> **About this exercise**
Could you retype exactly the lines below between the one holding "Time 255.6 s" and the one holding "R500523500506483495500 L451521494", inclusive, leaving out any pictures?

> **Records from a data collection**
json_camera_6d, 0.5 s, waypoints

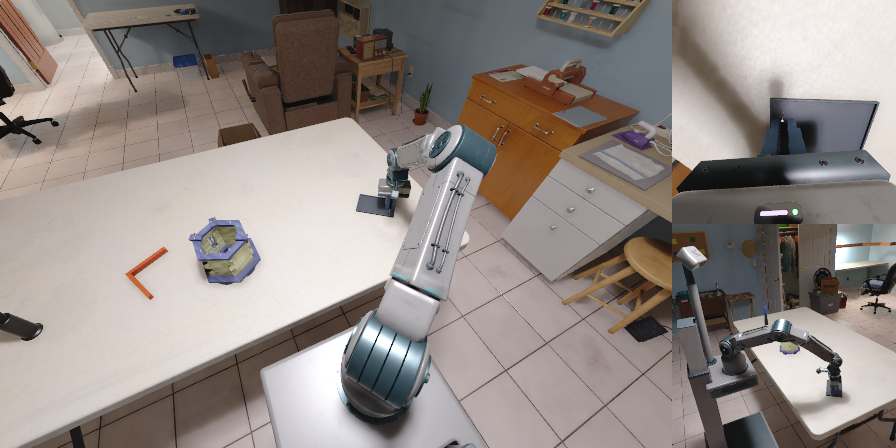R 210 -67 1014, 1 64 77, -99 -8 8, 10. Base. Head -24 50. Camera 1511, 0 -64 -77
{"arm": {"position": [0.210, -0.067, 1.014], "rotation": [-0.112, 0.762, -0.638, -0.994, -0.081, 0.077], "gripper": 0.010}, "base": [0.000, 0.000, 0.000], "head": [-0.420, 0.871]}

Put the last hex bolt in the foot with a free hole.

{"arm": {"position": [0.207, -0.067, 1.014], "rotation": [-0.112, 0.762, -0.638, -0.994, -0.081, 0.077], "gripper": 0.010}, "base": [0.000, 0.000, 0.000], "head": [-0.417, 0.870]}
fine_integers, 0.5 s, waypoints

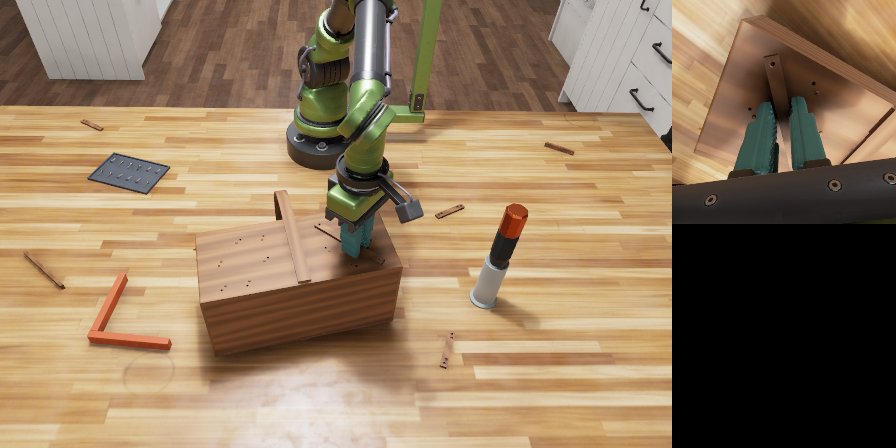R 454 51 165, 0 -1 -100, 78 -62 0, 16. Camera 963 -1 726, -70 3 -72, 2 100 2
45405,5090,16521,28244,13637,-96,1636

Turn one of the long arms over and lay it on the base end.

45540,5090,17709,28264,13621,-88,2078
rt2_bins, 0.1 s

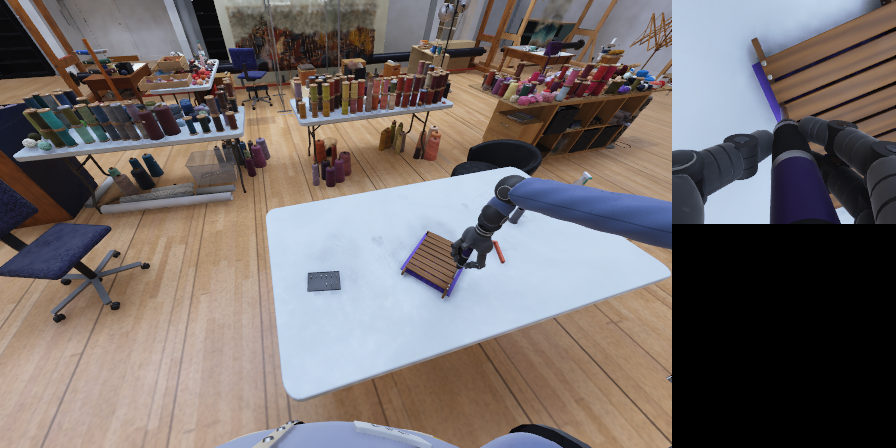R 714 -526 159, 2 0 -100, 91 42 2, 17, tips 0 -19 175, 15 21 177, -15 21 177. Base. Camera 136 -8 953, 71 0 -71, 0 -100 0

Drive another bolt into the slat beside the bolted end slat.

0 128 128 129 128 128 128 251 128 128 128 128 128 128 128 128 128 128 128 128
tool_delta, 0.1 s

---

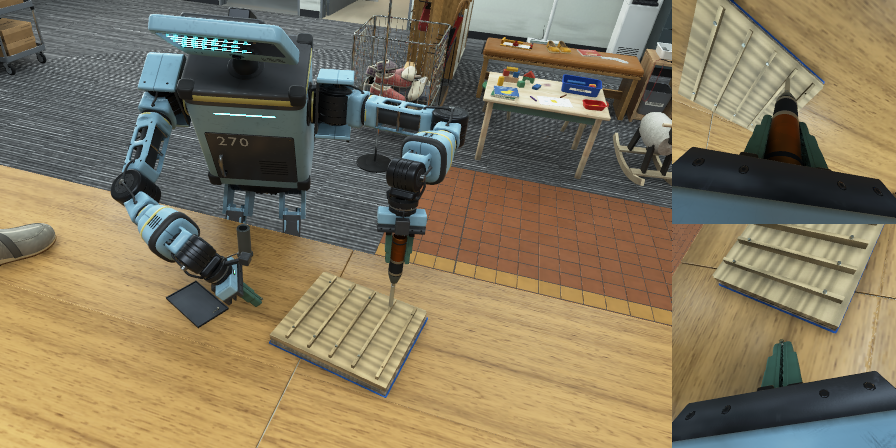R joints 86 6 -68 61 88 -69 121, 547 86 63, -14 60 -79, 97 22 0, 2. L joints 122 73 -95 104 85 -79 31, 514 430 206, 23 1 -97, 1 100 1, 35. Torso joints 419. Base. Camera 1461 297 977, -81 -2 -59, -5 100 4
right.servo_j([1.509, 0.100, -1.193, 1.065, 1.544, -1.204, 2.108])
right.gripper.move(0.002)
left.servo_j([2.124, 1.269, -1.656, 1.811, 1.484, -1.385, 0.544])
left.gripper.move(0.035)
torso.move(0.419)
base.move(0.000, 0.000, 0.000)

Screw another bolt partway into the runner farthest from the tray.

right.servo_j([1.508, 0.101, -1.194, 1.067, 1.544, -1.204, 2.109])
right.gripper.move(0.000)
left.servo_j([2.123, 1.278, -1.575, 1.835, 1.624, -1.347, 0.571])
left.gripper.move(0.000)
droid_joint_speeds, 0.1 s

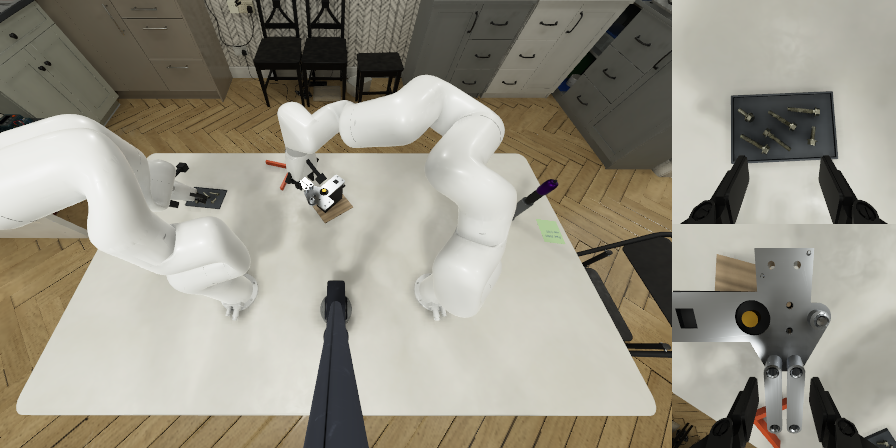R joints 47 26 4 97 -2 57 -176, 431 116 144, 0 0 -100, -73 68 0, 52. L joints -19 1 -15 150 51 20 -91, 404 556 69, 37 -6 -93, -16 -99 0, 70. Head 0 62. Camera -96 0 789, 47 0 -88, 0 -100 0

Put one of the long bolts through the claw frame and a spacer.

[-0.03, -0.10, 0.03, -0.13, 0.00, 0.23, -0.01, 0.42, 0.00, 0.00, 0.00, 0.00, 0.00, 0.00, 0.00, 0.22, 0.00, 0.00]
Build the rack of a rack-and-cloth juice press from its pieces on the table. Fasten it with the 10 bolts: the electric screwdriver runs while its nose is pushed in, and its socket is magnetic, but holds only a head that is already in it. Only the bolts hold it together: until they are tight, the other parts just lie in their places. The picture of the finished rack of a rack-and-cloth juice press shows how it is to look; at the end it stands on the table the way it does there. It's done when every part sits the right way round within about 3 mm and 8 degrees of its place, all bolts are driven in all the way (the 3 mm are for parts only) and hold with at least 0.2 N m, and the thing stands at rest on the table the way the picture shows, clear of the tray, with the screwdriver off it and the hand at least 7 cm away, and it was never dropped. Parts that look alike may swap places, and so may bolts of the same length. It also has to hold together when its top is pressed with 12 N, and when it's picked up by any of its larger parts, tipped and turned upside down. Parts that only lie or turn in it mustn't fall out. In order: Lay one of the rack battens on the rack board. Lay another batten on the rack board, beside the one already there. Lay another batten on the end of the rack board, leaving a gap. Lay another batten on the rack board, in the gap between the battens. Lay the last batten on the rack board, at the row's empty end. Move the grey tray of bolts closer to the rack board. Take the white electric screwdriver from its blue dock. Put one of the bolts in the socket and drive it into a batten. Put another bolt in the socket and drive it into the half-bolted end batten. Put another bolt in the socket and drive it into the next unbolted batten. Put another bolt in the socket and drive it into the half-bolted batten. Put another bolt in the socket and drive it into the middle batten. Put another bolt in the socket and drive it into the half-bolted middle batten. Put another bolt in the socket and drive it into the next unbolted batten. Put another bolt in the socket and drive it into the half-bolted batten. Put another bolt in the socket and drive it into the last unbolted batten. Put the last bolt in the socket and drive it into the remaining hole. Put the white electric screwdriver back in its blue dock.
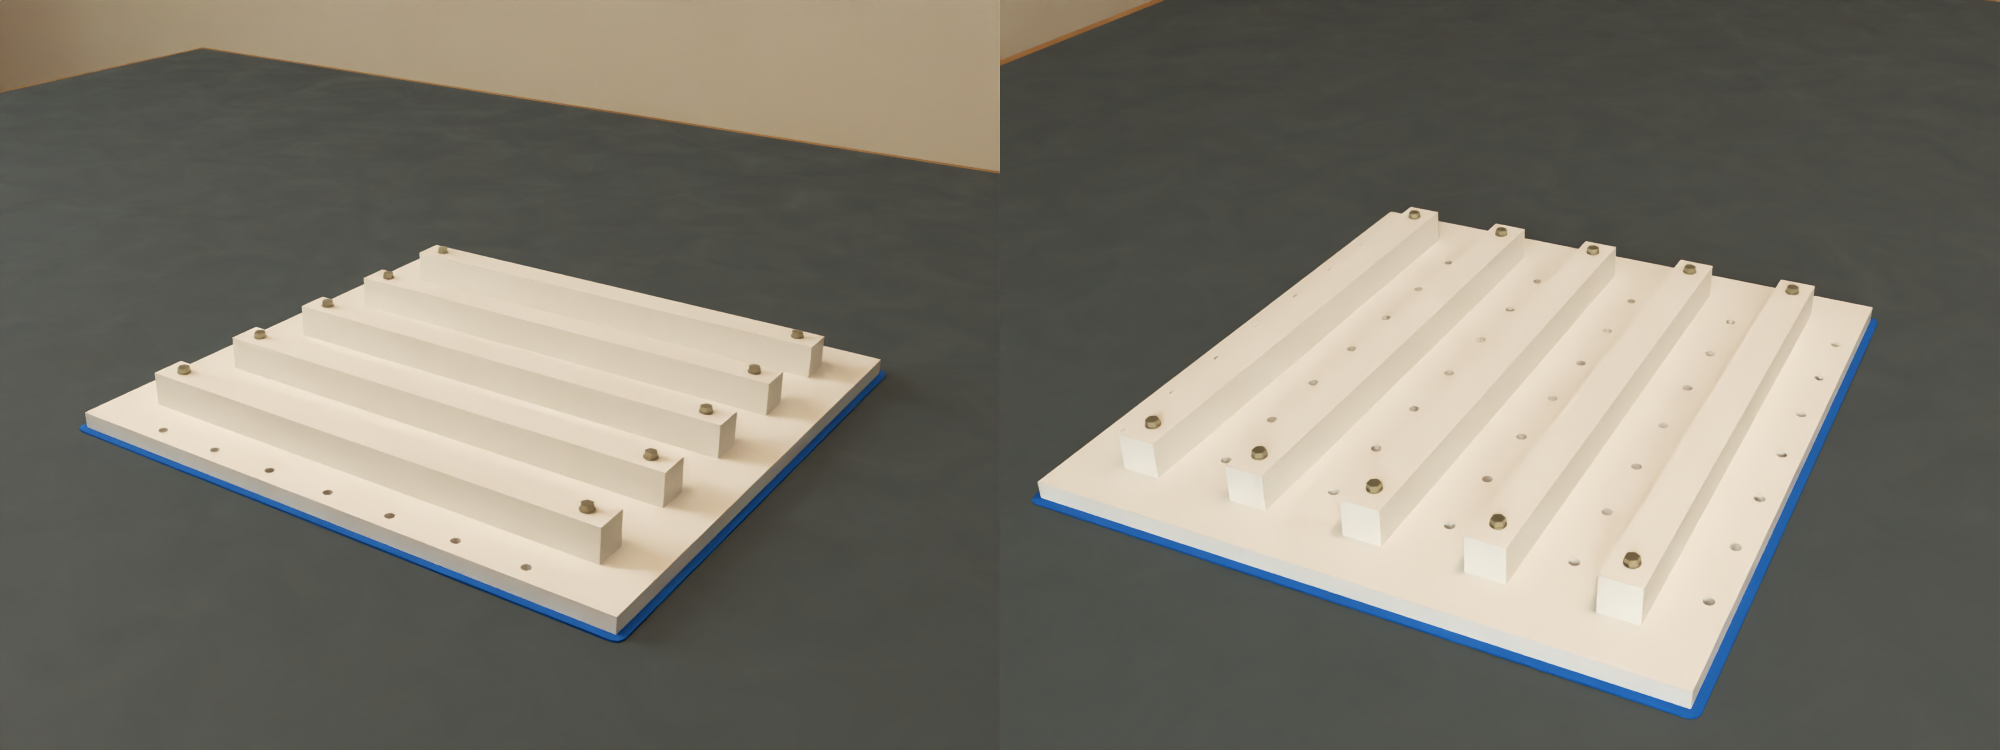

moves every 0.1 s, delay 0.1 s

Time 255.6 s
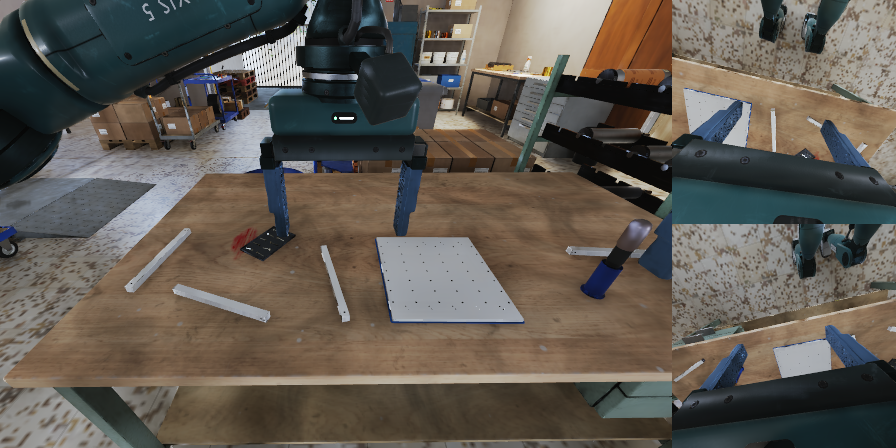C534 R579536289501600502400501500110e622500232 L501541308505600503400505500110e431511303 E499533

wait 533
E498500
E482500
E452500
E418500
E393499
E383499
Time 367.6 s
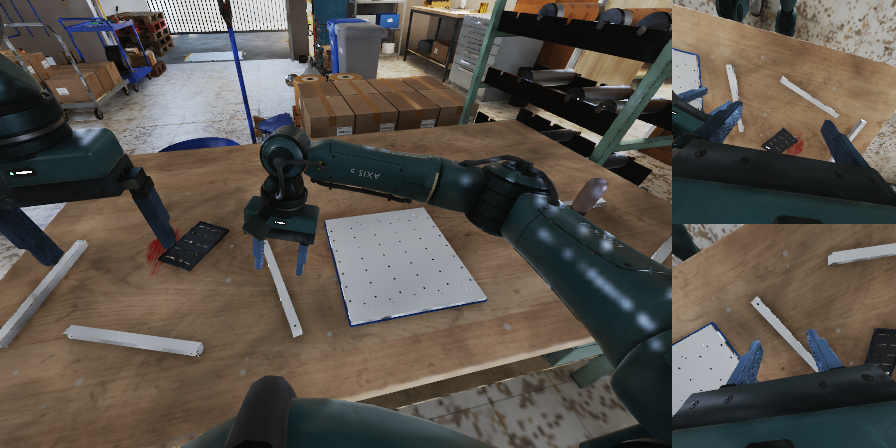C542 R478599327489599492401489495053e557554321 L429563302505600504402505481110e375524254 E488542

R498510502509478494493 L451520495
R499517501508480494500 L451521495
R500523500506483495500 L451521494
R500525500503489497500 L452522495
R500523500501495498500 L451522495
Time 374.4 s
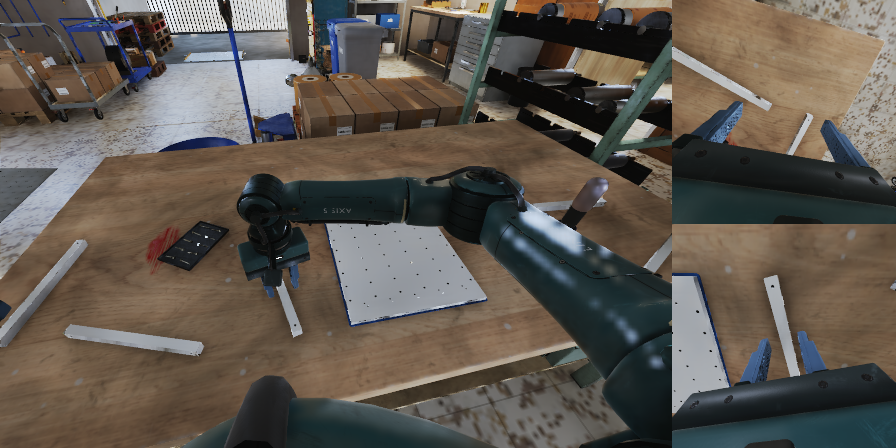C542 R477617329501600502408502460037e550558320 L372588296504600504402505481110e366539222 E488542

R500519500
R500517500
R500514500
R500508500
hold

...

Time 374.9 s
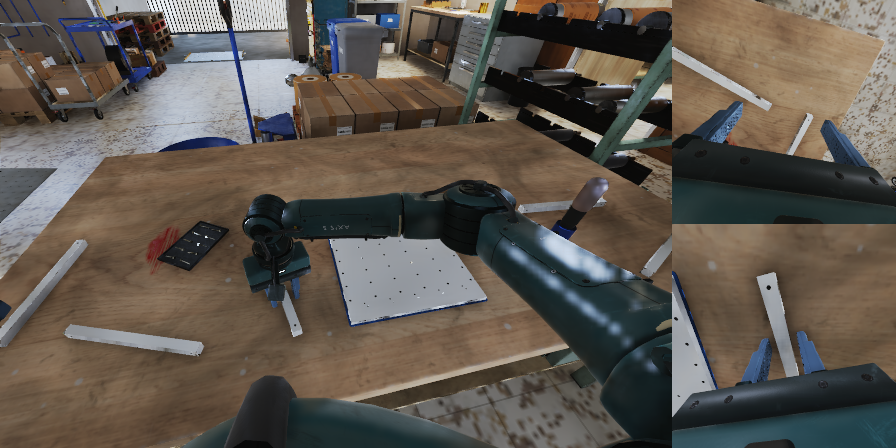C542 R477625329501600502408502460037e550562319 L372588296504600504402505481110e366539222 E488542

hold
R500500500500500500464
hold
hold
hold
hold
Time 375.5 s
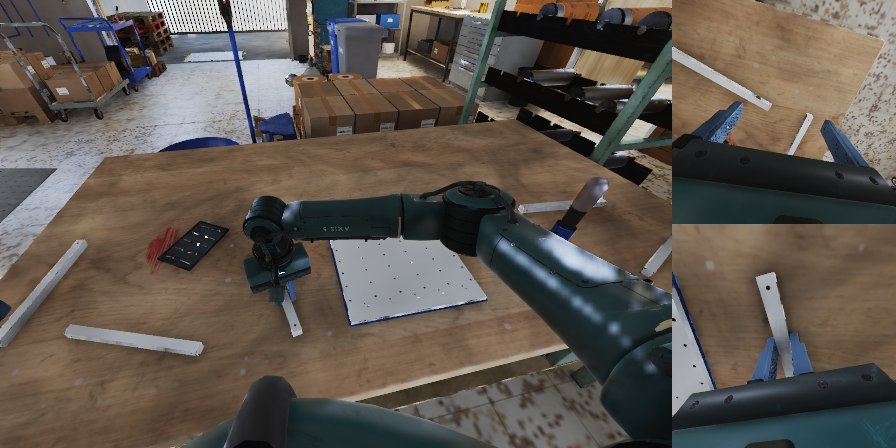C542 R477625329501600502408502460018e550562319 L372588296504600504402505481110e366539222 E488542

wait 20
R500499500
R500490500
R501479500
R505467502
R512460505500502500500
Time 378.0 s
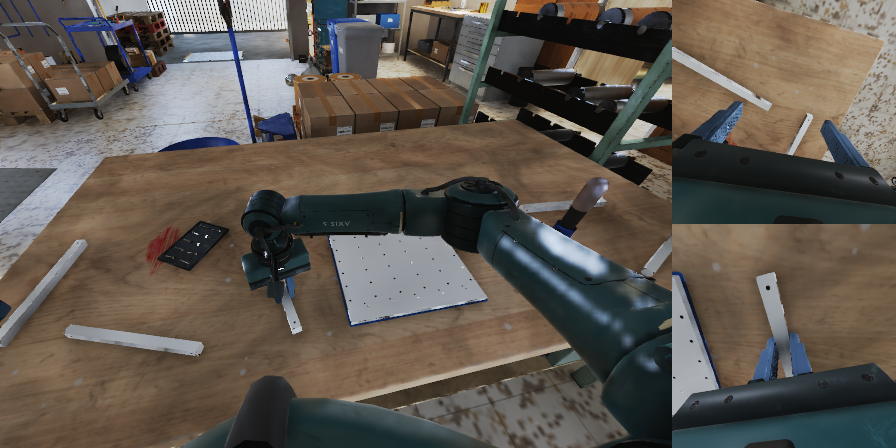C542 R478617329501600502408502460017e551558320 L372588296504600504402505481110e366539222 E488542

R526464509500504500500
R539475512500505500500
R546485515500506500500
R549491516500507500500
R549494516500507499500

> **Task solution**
Time 255.6 s
C534 R579536289501600502400501500110e622500232 L501541308505600503400505500110e431511303 E499533

wait 533
E498500
E482500
E452500
E418500
E393499
E383499
Time 367.6 s
C542 R478599327489599492401489495053e557554321 L429563302505600504402505481110e375524254 E488542

R498510502509478494493 L451520495
R499517501508480494500 L451521495
R500523500506483495500 L451521494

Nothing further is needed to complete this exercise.